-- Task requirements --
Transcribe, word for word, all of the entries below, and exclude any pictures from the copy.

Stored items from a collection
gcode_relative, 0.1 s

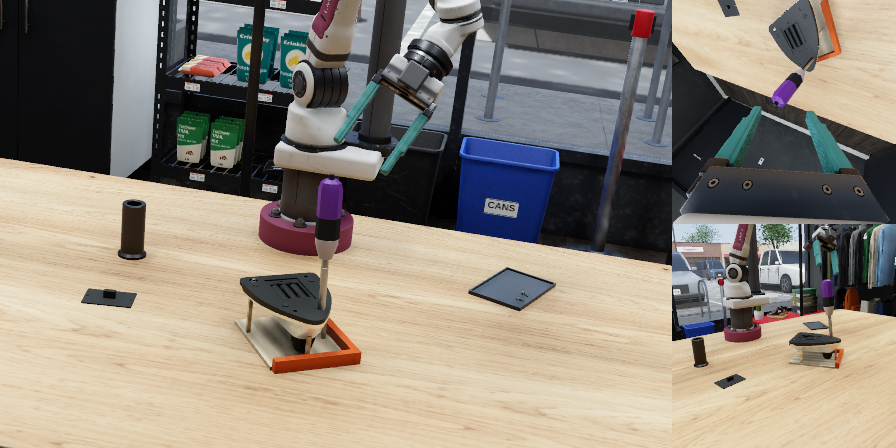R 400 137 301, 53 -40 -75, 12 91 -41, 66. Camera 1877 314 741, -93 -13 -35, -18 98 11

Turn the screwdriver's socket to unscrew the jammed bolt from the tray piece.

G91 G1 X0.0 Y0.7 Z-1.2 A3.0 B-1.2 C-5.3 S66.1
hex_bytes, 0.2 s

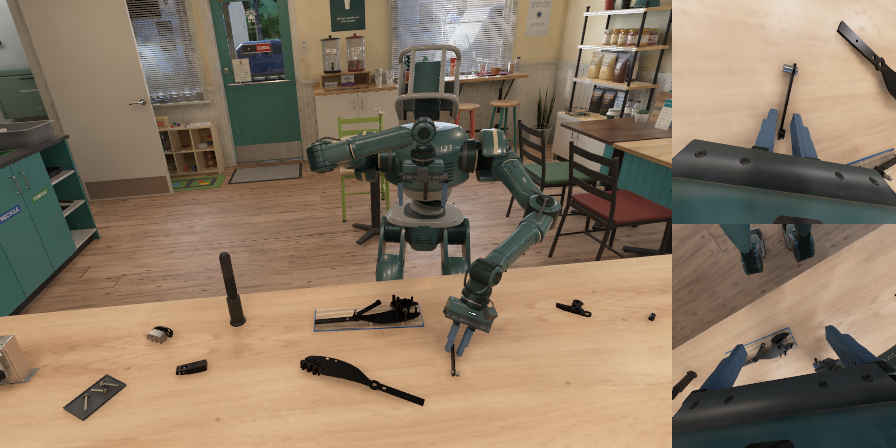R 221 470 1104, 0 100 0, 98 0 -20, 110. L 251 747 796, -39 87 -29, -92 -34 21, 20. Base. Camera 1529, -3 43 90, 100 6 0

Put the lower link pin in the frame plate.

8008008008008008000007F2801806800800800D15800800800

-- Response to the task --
gcode_relative, 0.1 s

R 400 137 301, 53 -40 -75, 12 91 -41, 66. Camera 1877 314 741, -93 -13 -35, -18 98 11

Turn the screwdriver's socket to unscrew the jammed bolt from the tray piece.

G91 G1 X0.0 Y0.7 Z-1.2 A3.0 B-1.2 C-5.3 S66.1
hex_bytes, 0.2 s

R 221 470 1104, 0 100 0, 98 0 -20, 110. L 251 747 796, -39 87 -29, -92 -34 21, 20. Base. Camera 1529, -3 43 90, 100 6 0

Put the lower link pin in the frame plate.

8008008008008008000007F2801806800800800D15800800800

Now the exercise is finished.